Astrophysicists still don’t know exactly why supernovae explode, although they have a rough idea. First, the old iron core collapses under its own weight, which sends a shock wave blasting out through the rest of the star. But this shock alone would peter out, according to computer models. Current theories suggest that neutrinos expelled by the collapsing core provide the extra oomph the star needs to blow up. The idea is that free protons and neutrons near the shock front absorb the neutrinos and heat up, creating enough pressure behind the shock front to prevent it from dissipating. Instead, it speeds up and rips through the star supersonically. The force of the shock overcomes the core’s gravitational pull, and the outer layers of the star blow out into a huge shell of glowing gas.
Previous simulations in two and three dimensions have assumed the neutrinos equilibrate to a uniform temperature because more accurate representations would take too much computer power.
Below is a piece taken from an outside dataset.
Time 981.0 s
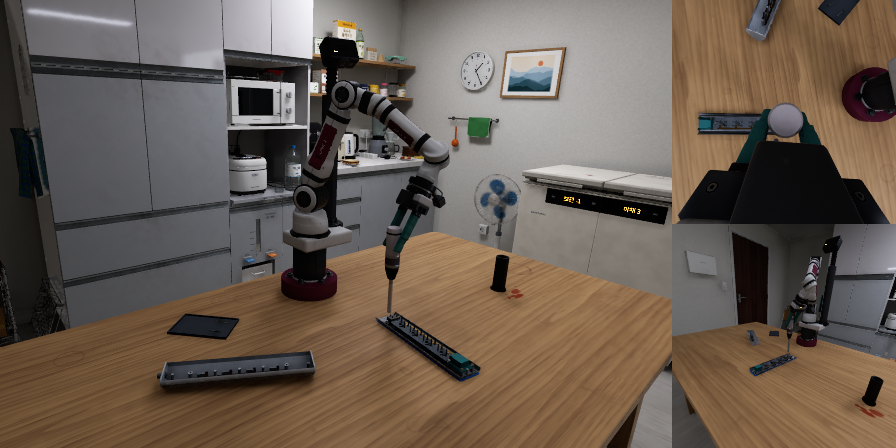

Now Hans-Thomas Janka of the Max Planck Institute for Astrophysics in Garching, Germany, and his colleagues have used the most complete theoretical description of neutrinos in stars, called the time-dependent Boltzmann equation, in a two-dimensional supernova simulation. The two dimensions are the distance from the center and the stellar equivalent of latitude; the computer program assumes all longitudes to be identical.
The simulation–one of the most computationally intensive calculations ever performed–ran on a German supercomputer. It allowed for convection and other fluid flows, and with such an accurate description of neutrinos, the researchers expected to see it detonate. Instead, the shock wave petered out, leaving only a black hole.
The failure to blow up suggests that physicists are missing something essential about neutrinos and nuclear physics, says Janka. He thinks the problem may be that in Earth-bound experiments neutrinos interact in a vacuum with a few protons, neutrons, or small nuclei, whereas a giant collapsing star contains superdense matter where nuclear particles may form exotic structures. These conditions could lead to unexpected neutrino behavior. Another missing piece may be magnetic effects. Very high fields are required to influence neutrino motion, but such fields might exist in supernovae.
Researchers are currently trying to observe neutrinos in dense matter environments like those within supernovae. Meanwhile, Janka and his colleagues at the Max Planck Institute are working on a three-dimensional supernova simulation they hope will be more complete.
“The riddle is over 50 years old and apparently the jury is still out,” quips Stan Woosely of the University of California at Santa Cruz. “Nature still does something very dramatic that we don’t understand.”